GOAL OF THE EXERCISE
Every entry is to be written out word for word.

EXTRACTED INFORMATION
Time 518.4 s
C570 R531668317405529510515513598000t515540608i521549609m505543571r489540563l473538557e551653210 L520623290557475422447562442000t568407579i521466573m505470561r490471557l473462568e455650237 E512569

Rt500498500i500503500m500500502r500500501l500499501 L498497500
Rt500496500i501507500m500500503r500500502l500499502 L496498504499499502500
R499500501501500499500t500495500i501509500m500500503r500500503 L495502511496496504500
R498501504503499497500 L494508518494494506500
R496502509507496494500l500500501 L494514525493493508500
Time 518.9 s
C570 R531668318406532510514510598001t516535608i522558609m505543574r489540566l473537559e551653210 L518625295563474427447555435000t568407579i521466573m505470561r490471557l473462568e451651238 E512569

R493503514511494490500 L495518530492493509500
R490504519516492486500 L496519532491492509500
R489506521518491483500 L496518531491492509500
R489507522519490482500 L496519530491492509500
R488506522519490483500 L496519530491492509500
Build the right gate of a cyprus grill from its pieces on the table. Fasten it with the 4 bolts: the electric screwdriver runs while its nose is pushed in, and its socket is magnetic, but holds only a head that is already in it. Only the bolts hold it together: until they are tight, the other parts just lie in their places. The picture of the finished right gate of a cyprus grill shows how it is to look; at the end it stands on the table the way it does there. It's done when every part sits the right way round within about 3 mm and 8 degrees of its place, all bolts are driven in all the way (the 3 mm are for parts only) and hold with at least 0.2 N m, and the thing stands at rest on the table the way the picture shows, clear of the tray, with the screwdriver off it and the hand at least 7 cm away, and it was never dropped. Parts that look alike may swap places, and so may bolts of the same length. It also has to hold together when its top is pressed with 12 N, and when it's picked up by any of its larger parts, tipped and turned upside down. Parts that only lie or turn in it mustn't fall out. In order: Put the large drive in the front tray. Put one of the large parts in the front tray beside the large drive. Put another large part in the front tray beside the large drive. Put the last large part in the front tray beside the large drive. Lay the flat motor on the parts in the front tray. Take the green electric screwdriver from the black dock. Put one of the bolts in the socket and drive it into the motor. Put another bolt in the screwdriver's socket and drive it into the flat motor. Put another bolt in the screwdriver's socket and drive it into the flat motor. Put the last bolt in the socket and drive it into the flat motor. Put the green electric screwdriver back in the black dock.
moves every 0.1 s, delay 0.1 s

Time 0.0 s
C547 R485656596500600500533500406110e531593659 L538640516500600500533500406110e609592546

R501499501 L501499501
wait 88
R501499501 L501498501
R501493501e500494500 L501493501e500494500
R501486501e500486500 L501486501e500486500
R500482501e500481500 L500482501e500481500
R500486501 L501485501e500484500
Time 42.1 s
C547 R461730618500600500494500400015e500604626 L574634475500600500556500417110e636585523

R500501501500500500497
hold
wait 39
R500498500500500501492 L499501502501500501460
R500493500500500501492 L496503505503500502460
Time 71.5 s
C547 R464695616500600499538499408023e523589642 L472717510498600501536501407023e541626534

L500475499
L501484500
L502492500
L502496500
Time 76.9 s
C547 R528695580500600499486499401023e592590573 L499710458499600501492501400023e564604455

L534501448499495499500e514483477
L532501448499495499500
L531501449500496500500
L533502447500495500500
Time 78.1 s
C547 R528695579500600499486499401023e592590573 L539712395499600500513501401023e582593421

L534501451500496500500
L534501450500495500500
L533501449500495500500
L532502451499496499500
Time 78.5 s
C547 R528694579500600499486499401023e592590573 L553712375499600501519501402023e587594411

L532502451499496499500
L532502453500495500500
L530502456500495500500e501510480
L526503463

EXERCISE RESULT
Time 518.4 s
C570 R531668317405529510515513598000t515540608i521549609m505543571r489540563l473538557e551653210 L520623290557475422447562442000t568407579i521466573m505470561r490471557l473462568e455650237 E512569

Rt500498500i500503500m500500502r500500501l500499501 L498497500
Rt500496500i501507500m500500503r500500502l500499502 L496498504499499502500
R499500501501500499500t500495500i501509500m500500503r500500503 L495502511496496504500
R498501504503499497500 L494508518494494506500
R496502509507496494500l500500501 L494514525493493508500
Time 518.9 s
C570 R531668318406532510514510598001t516535608i522558609m505543574r489540566l473537559e551653210 L518625295563474427447555435000t568407579i521466573m505470561r490471557l473462568e451651238 E512569

R493503514511494490500 L495518530492493509500
R490504519516492486500 L496519532491492509500
R489506521518491483500 L496518531491492509500
R489507522519490482500 L496519530491492509500
R488506522519490483500 L496519530491492509500
Build the right gate of a cyprus grill from its pieces on the table. Fasten it with the 4 bolts: the electric screwdriver runs while its nose is pushed in, and its socket is magnetic, but holds only a head that is already in it. Only the bolts hold it together: until they are tight, the other parts just lie in their places. The picture of the finished right gate of a cyprus grill shows how it is to look; at the end it stands on the table the way it does there. It's done when every part sits the right way round within about 3 mm and 8 degrees of its place, all bolts are driven in all the way (the 3 mm are for parts only) and hold with at least 0.2 N m, and the thing stands at rest on the table the way the picture shows, clear of the tray, with the screwdriver off it and the hand at least 7 cm away, and it was never dropped. Parts that look alike may swap places, and so may bolts of the same length. It also has to hold together when its top is pressed with 12 N, and when it's picked up by any of its larger parts, tipped and turned upside down. Parts that only lie or turn in it mustn't fall out. In order: Put the large drive in the front tray. Put one of the large parts in the front tray beside the large drive. Put another large part in the front tray beside the large drive. Put the last large part in the front tray beside the large drive. Lay the flat motor on the parts in the front tray. Take the green electric screwdriver from the black dock. Put one of the bolts in the socket and drive it into the motor. Put another bolt in the screwdriver's socket and drive it into the flat motor. Put another bolt in the screwdriver's socket and drive it into the flat motor. Put the last bolt in the socket and drive it into the flat motor. Put the green electric screwdriver back in the black dock.
moves every 0.1 s, delay 0.1 s

Time 0.0 s
C547 R485656596500600500533500406110e531593659 L538640516500600500533500406110e609592546

R501499501 L501499501
wait 88
R501499501 L501498501
R501493501e500494500 L501493501e500494500
R501486501e500486500 L501486501e500486500
R500482501e500481500 L500482501e500481500
R500486501 L501485501e500484500
Time 42.1 s
C547 R461730618500600500494500400015e500604626 L574634475500600500556500417110e636585523

R500501501500500500497
hold
wait 39
R500498500500500501492 L499501502501500501460
R500493500500500501492 L496503505503500502460
Time 71.5 s
C547 R464695616500600499538499408023e523589642 L472717510498600501536501407023e541626534

L500475499
L501484500
L502492500
L502496500
Time 76.9 s
C547 R528695580500600499486499401023e592590573 L499710458499600501492501400023e564604455

L534501448499495499500e514483477
L532501448499495499500
L531501449500496500500
L533502447500495500500
Time 78.1 s
C547 R528695579500600499486499401023e592590573 L539712395499600500513501401023e582593421

L534501451500496500500
L534501450500495500500
L533501449500495500500
L532502451499496499500
Time 78.5 s
C547 R528694579500600499486499401023e592590573 L553712375499600501519501402023e587594411

L532502451499496499500
L532502453500495500500
L530502456500495500500e501510480
L526503463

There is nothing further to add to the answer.